Mia with her torches, nicely balanced.

In the middle frame above, I set the white balance of the overall scene to 3250K, which gave me the warmer flames and smoke of right frame, but I masked off Katriella and adjusted the white balance down to produce more natural looking skin tones of the left frame. I also extended the mask to the background at 50% flow rate, so it is a bit cooler but not as much. To me, this produces a much more appealing image than simply adjusting the whole scene one way or another. I used a similar approach to balance out the photo of Mia here, but since I had some auxiliary LED lighting for this shot, the adjustments in the white balance mask didn't need to be as strong.
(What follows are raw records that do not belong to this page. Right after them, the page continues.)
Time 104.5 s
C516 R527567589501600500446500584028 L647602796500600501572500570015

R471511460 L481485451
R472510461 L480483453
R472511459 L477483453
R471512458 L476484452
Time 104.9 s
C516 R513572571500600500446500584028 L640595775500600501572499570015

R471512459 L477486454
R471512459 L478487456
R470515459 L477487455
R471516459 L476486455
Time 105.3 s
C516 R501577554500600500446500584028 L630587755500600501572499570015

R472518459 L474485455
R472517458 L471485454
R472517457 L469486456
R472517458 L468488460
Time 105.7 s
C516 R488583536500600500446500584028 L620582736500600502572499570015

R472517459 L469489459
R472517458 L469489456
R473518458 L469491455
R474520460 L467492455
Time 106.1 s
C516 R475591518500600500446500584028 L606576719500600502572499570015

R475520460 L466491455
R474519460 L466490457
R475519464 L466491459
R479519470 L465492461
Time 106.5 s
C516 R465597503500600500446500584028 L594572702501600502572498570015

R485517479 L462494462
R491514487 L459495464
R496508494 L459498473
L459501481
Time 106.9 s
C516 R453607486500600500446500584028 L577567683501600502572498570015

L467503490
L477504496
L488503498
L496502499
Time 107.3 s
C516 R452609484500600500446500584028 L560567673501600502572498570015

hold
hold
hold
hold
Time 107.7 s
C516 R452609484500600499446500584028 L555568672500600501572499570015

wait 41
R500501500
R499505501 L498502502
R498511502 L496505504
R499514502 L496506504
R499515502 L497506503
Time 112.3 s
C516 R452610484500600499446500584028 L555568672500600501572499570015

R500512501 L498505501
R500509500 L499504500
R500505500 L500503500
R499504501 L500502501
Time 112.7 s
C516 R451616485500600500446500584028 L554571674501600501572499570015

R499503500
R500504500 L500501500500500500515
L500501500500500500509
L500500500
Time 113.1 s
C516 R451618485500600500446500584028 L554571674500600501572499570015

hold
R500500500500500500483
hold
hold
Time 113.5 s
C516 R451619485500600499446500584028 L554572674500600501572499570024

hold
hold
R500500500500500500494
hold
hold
Wait, What About A Walkthrough?

I gave some thought to writing up a detailed, step-by-step walkthrough of how I edited one photo as an example for folks reading this, but I decided against it. Aside from being a whole lot more to write, I realize that everyone's brain works differently so everyone's thought process while editing is going to be different too. I don't want folks reading this to have to think like me, I just want to share some of what I've learned.

Conclusion

I have come to thoroughly enjoy fire photography. There is a chaotic energy to it that pushes me to go with the flow of the performance. It is a welcome break from my other styles of shooting, and it has taught me wondrous things. On top of that, the community of fire performers around where I live are simply an amazing group of people, and I couldn't have started myself on this journey if they hadn't all been so willing to let me capture moments of them on journeys of their own. In essence, fire photography has made me feel more connected; with my art, with my community, and with myself.

It's good stuff. I hope you try it.

If you don't already, feel free to look me up on Instagram and Twitter to catch up on my latest work or reach out with any questions about these posts or photography in general. And please check out all the performers I shared photos of in this post; I've linked to their social media accounts in the photo captions.

* Assuming the digital sensor isn't close to its saturation point. If it is, it will gradually stop reporting any additional light at all.

** This is a very, very simplified way to say this, and it is said specifically in the context of this post. Don't go quoting me out of context to other photographers unless you want to start a flame war.

*** This is one more reason to shoot RAW: much versatility in white balance control.